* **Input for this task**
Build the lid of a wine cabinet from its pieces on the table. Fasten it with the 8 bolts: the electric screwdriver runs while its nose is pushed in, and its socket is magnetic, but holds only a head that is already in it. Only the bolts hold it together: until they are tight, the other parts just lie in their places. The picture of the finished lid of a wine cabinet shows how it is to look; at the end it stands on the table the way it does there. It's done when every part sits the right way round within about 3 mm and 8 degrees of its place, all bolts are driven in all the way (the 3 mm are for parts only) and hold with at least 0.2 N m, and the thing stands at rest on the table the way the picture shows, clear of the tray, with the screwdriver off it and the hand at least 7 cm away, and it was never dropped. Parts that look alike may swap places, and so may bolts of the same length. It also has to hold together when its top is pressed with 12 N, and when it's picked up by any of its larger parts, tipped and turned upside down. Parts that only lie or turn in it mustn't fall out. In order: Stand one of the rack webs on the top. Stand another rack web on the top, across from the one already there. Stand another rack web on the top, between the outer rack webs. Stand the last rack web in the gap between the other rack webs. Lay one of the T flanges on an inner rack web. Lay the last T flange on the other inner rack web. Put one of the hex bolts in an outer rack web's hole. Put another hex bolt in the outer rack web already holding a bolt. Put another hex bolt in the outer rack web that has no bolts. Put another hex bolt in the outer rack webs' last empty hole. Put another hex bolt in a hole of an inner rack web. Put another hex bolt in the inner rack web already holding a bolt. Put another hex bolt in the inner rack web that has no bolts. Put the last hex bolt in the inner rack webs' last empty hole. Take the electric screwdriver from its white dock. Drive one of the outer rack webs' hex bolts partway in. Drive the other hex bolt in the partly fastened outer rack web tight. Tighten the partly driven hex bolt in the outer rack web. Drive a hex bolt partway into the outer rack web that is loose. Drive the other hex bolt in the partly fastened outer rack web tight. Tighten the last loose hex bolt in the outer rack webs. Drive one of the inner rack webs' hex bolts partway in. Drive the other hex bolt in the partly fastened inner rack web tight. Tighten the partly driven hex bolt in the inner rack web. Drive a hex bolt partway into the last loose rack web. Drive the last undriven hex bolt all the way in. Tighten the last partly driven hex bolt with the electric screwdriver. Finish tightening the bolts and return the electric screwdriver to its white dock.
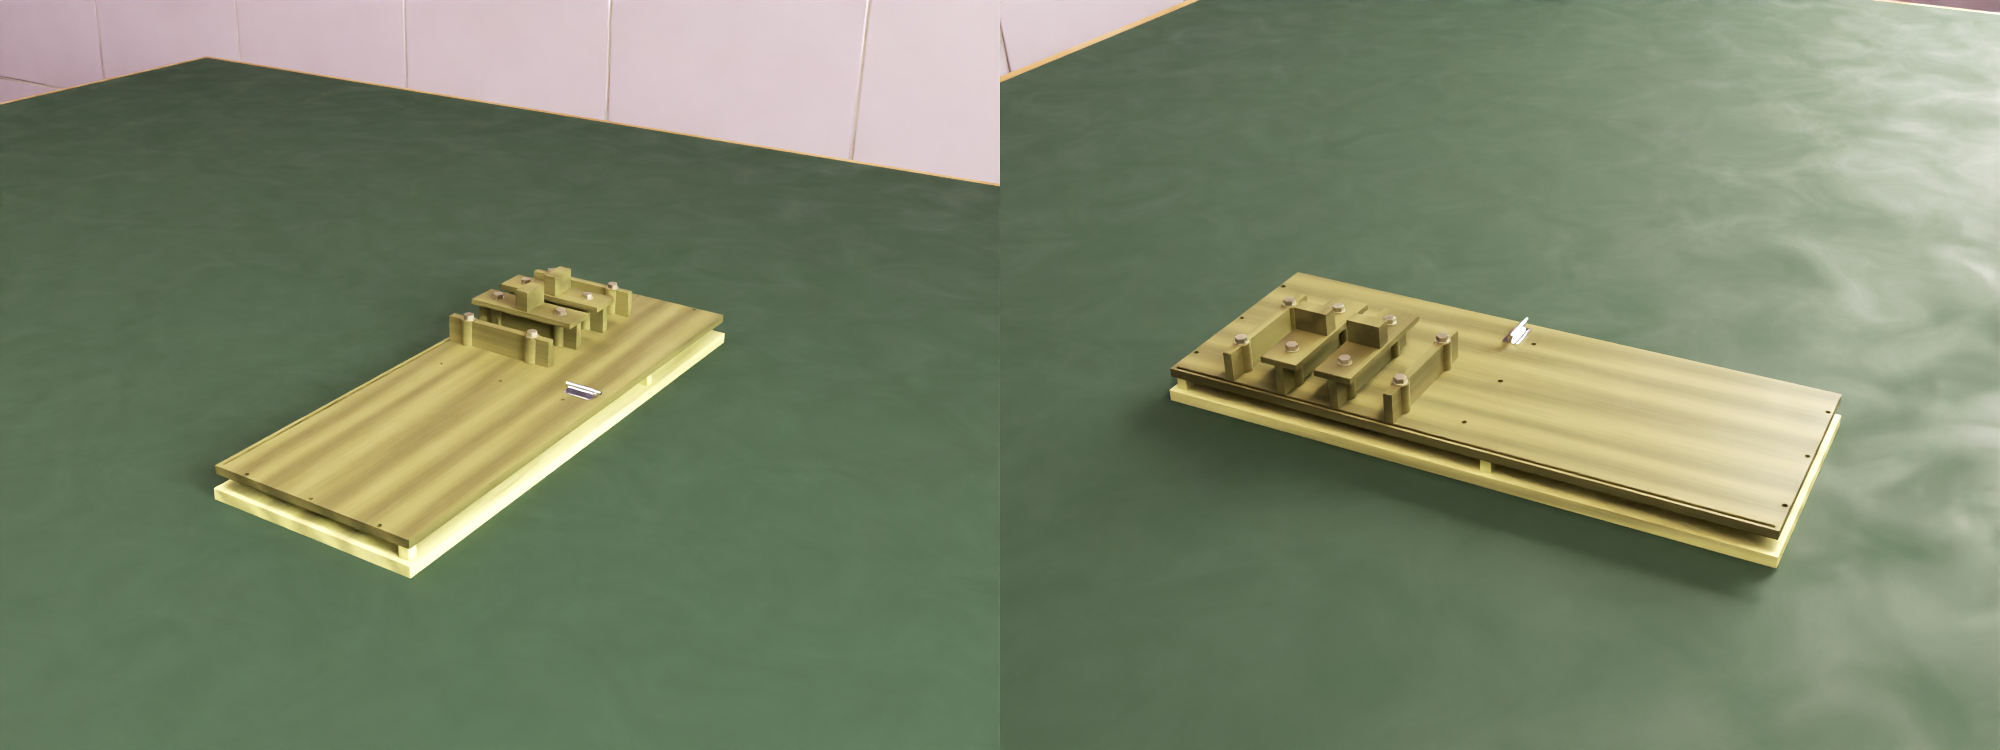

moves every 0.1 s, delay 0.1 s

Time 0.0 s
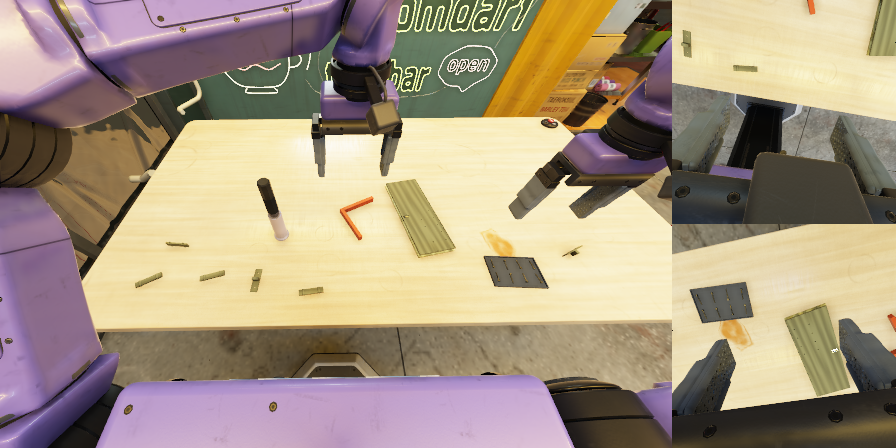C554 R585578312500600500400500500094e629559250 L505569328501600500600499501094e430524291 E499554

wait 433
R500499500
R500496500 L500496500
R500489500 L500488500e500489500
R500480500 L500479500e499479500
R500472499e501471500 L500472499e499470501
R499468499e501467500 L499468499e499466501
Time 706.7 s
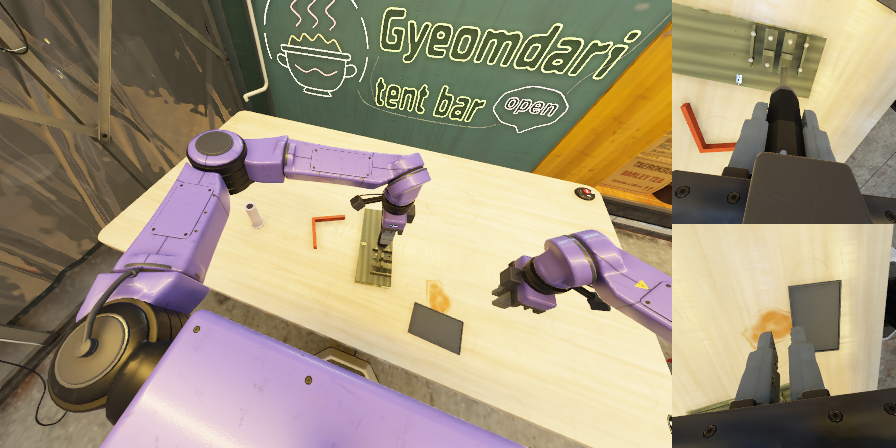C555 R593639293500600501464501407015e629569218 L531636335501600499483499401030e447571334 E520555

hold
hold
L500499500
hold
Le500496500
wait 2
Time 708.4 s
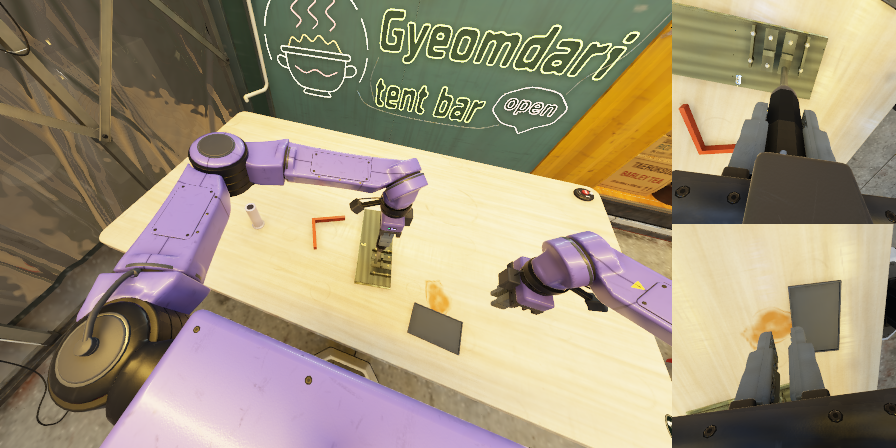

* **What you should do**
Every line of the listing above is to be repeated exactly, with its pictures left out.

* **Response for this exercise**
Build the lid of a wine cabinet from its pieces on the table. Fasten it with the 8 bolts: the electric screwdriver runs while its nose is pushed in, and its socket is magnetic, but holds only a head that is already in it. Only the bolts hold it together: until they are tight, the other parts just lie in their places. The picture of the finished lid of a wine cabinet shows how it is to look; at the end it stands on the table the way it does there. It's done when every part sits the right way round within about 3 mm and 8 degrees of its place, all bolts are driven in all the way (the 3 mm are for parts only) and hold with at least 0.2 N m, and the thing stands at rest on the table the way the picture shows, clear of the tray, with the screwdriver off it and the hand at least 7 cm away, and it was never dropped. Parts that look alike may swap places, and so may bolts of the same length. It also has to hold together when its top is pressed with 12 N, and when it's picked up by any of its larger parts, tipped and turned upside down. Parts that only lie or turn in it mustn't fall out. In order: Stand one of the rack webs on the top. Stand another rack web on the top, across from the one already there. Stand another rack web on the top, between the outer rack webs. Stand the last rack web in the gap between the other rack webs. Lay one of the T flanges on an inner rack web. Lay the last T flange on the other inner rack web. Put one of the hex bolts in an outer rack web's hole. Put another hex bolt in the outer rack web already holding a bolt. Put another hex bolt in the outer rack web that has no bolts. Put another hex bolt in the outer rack webs' last empty hole. Put another hex bolt in a hole of an inner rack web. Put another hex bolt in the inner rack web already holding a bolt. Put another hex bolt in the inner rack web that has no bolts. Put the last hex bolt in the inner rack webs' last empty hole. Take the electric screwdriver from its white dock. Drive one of the outer rack webs' hex bolts partway in. Drive the other hex bolt in the partly fastened outer rack web tight. Tighten the partly driven hex bolt in the outer rack web. Drive a hex bolt partway into the outer rack web that is loose. Drive the other hex bolt in the partly fastened outer rack web tight. Tighten the last loose hex bolt in the outer rack webs. Drive one of the inner rack webs' hex bolts partway in. Drive the other hex bolt in the partly fastened inner rack web tight. Tighten the partly driven hex bolt in the inner rack web. Drive a hex bolt partway into the last loose rack web. Drive the last undriven hex bolt all the way in. Tighten the last partly driven hex bolt with the electric screwdriver. Finish tightening the bolts and return the electric screwdriver to its white dock.

moves every 0.1 s, delay 0.1 s

Time 0.0 s
C554 R585578312500600500400500500094e629559250 L505569328501600500600499501094e430524291 E499554

wait 433
R500499500
R500496500 L500496500
R500489500 L500488500e500489500
R500480500 L500479500e499479500
R500472499e501471500 L500472499e499470501
R499468499e501467500 L499468499e499466501
Time 706.7 s
C555 R593639293500600501464501407015e629569218 L531636335501600499483499401030e447571334 E520555

hold
hold
L500499500
hold
Le500496500
wait 2
Time 708.4 s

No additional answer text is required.